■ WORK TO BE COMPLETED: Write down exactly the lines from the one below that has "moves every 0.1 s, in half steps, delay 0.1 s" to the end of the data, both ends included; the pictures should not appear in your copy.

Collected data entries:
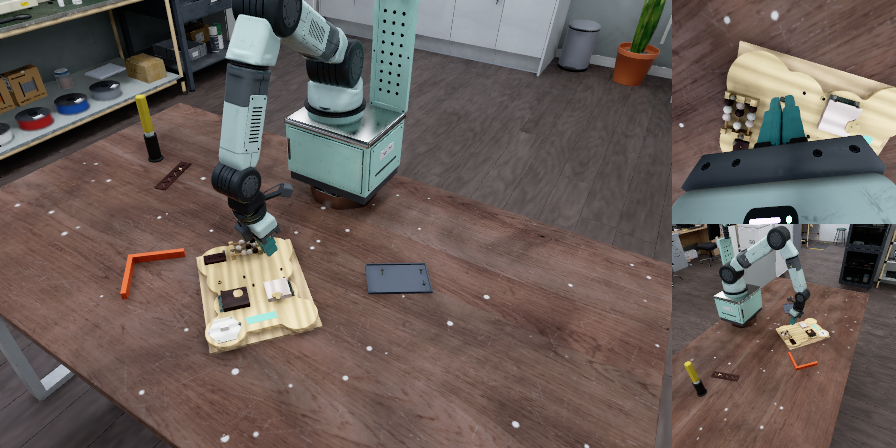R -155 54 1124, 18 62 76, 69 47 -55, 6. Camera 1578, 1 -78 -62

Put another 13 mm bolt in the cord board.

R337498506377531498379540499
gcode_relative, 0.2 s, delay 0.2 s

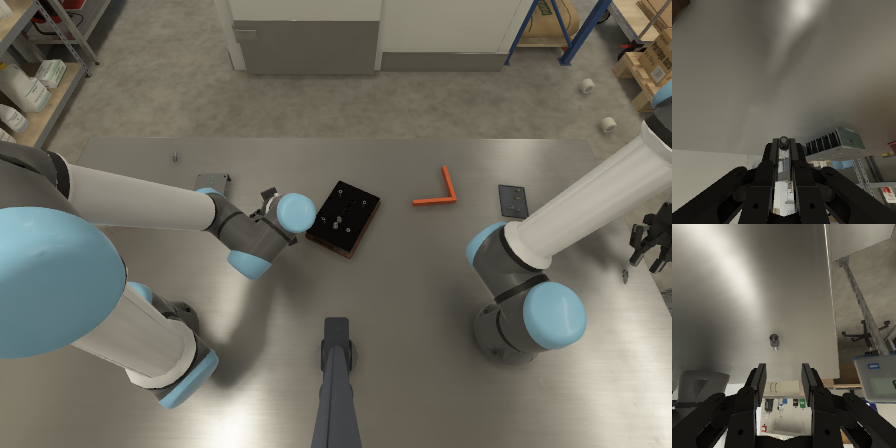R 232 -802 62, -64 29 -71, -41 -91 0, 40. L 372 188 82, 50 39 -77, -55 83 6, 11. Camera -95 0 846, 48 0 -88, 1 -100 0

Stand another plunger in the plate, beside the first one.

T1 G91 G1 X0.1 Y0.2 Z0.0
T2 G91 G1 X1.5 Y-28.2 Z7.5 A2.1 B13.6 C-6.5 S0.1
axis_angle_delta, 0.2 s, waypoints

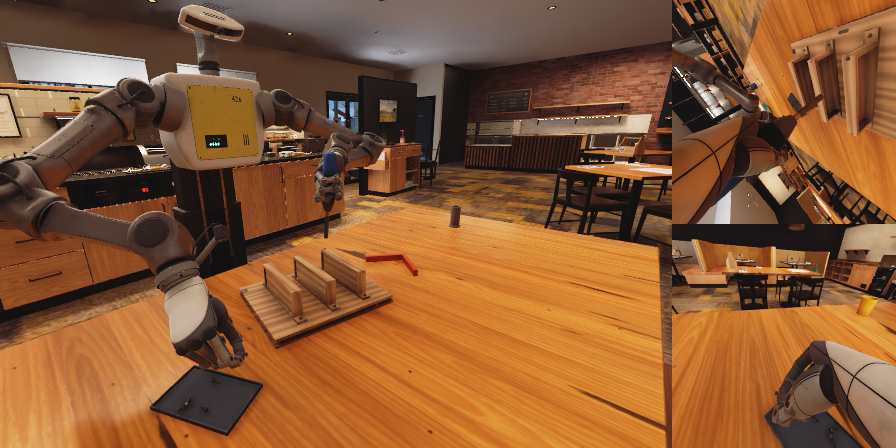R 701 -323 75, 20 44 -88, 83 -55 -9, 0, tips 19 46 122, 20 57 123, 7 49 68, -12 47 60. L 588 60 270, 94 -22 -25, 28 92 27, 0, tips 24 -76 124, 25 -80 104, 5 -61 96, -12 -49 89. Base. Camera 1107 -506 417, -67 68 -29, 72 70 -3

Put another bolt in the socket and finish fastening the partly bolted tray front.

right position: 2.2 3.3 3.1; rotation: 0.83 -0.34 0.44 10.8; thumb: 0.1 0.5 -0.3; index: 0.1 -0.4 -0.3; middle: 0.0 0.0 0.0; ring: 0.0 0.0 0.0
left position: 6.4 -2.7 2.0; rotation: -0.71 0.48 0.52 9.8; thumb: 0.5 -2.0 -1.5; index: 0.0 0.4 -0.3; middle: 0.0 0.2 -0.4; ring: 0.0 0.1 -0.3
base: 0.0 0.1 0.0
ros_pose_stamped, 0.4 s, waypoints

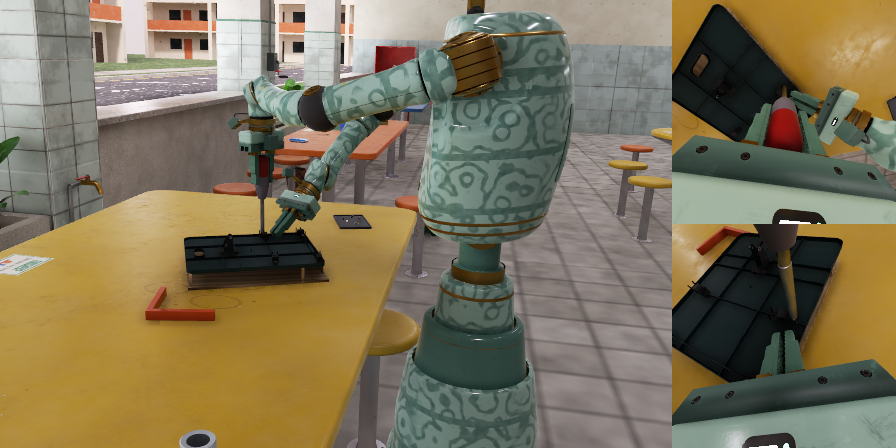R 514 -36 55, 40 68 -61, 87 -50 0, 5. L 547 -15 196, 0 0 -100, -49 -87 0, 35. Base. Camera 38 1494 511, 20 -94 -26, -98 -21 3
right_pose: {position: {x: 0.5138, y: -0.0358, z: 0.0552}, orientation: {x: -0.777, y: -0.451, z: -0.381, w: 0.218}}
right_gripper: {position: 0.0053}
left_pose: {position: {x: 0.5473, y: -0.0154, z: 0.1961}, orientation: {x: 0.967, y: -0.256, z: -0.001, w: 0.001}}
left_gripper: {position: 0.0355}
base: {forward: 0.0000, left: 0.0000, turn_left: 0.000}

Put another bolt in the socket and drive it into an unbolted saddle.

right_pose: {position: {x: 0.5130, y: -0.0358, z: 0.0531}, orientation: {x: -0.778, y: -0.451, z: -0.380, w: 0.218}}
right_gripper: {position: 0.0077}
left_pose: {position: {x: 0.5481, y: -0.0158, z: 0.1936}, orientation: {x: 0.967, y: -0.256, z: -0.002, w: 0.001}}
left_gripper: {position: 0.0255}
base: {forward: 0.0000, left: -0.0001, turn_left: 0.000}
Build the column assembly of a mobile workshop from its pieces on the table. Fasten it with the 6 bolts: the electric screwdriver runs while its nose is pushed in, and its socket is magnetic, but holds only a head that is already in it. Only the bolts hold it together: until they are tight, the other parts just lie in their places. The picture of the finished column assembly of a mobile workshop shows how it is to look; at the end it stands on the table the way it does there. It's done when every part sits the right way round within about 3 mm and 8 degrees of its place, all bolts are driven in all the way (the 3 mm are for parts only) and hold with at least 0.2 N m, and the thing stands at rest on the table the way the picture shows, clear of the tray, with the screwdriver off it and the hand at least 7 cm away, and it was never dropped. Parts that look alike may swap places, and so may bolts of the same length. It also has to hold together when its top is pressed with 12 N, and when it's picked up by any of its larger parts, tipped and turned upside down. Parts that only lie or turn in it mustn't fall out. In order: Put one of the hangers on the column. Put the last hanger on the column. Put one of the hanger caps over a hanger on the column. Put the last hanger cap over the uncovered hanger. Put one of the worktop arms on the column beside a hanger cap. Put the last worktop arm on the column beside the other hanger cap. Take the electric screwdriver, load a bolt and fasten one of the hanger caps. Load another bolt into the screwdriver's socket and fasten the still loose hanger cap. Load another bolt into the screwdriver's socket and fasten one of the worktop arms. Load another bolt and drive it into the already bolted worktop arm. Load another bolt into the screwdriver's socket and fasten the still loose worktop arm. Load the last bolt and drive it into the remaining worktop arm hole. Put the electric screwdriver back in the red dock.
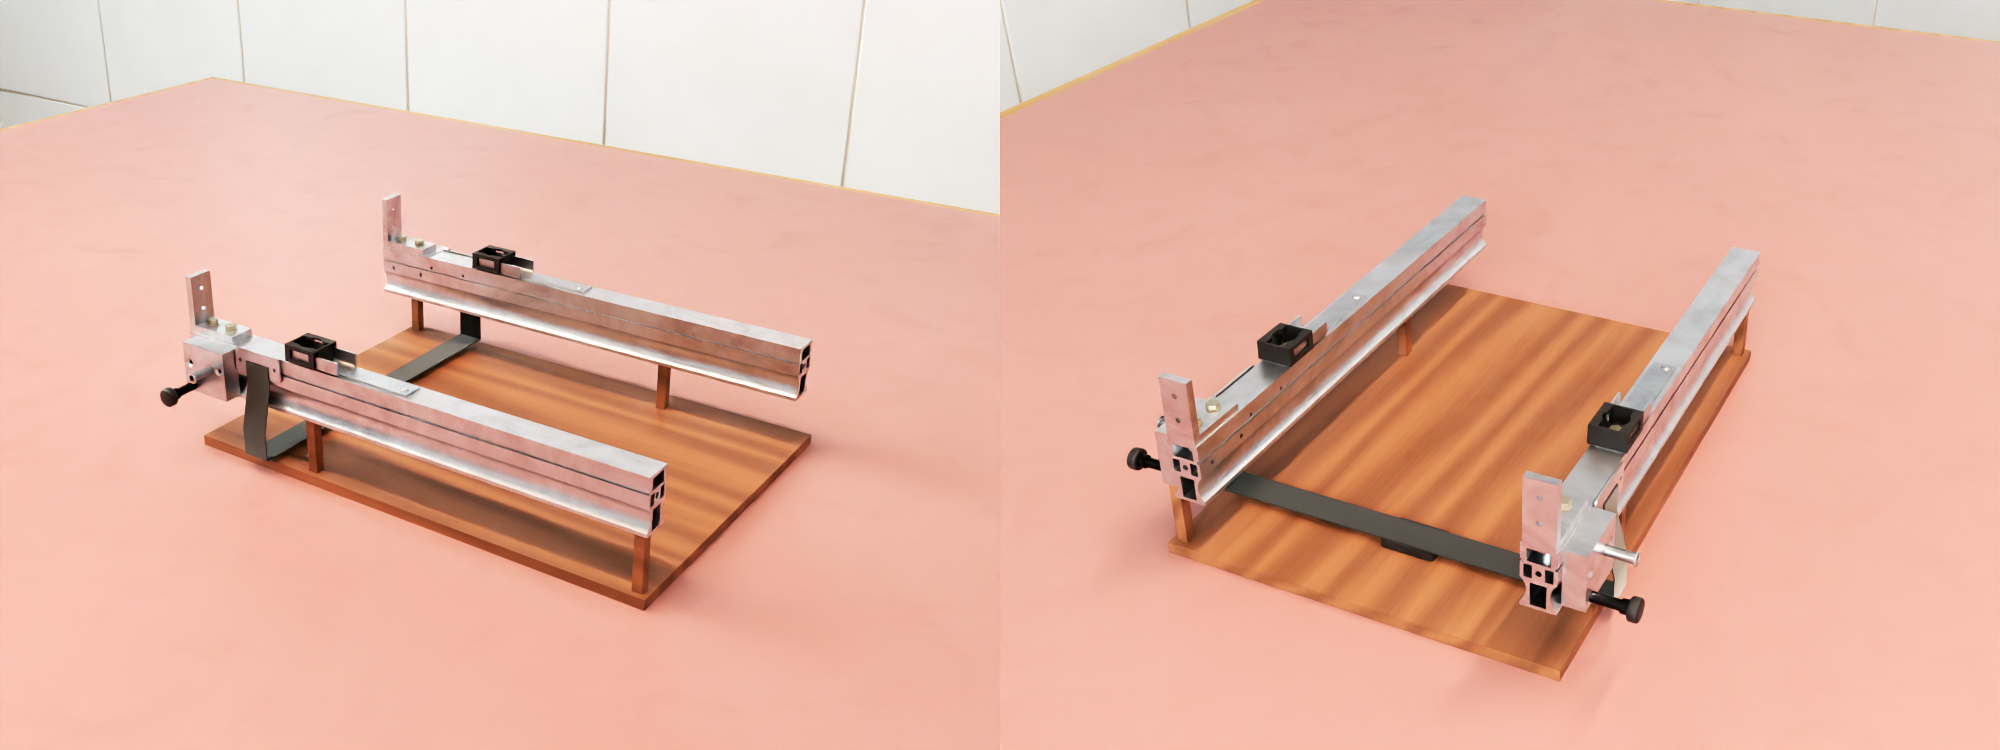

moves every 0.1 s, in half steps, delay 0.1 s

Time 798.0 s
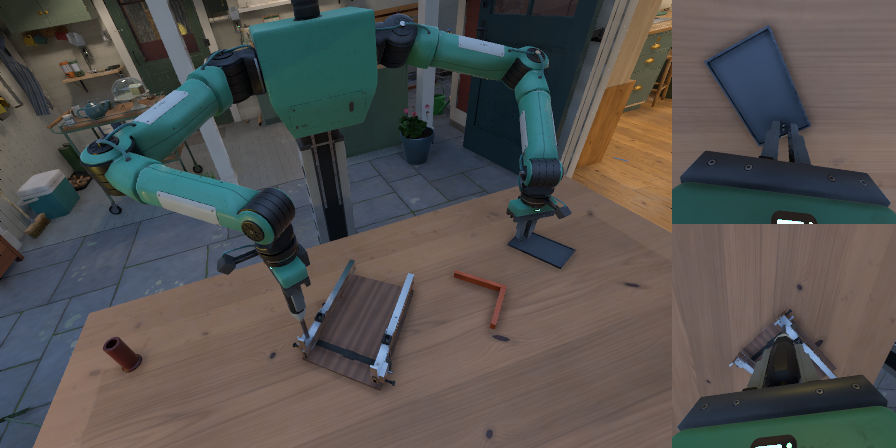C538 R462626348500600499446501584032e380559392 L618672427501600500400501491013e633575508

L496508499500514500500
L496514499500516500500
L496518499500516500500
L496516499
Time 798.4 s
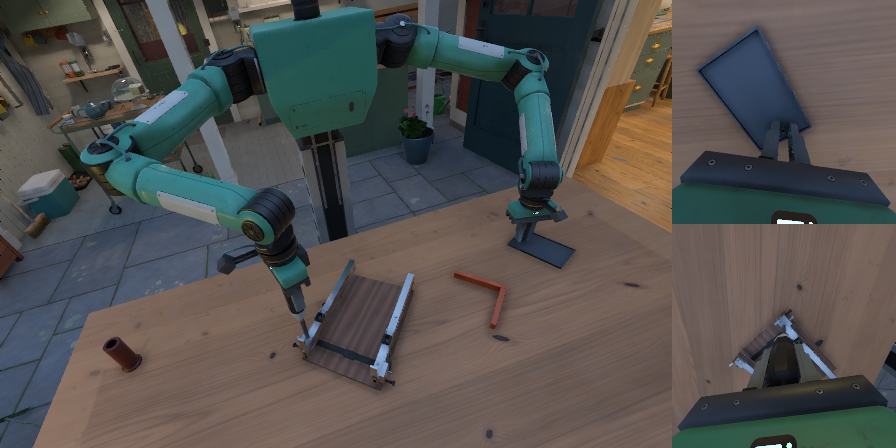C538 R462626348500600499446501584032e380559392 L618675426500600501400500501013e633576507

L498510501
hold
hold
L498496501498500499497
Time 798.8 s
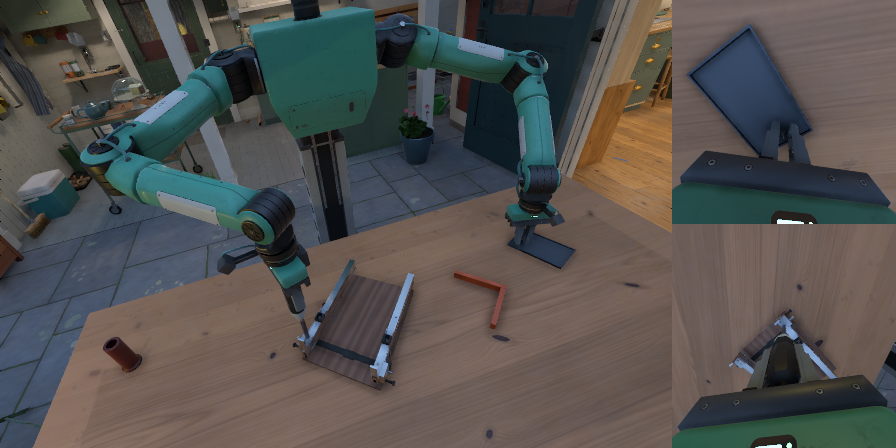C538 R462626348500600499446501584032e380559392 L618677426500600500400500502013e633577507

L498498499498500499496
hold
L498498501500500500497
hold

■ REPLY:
moves every 0.1 s, in half steps, delay 0.1 s

Time 798.0 s
C538 R462626348500600499446501584032e380559392 L618672427501600500400501491013e633575508

L496508499500514500500
L496514499500516500500
L496518499500516500500
L496516499
Time 798.4 s
C538 R462626348500600499446501584032e380559392 L618675426500600501400500501013e633576507

L498510501
hold
hold
L498496501498500499497
Time 798.8 s
C538 R462626348500600499446501584032e380559392 L618677426500600500400500502013e633577507

L498498499498500499496
hold
L498498501500500500497
hold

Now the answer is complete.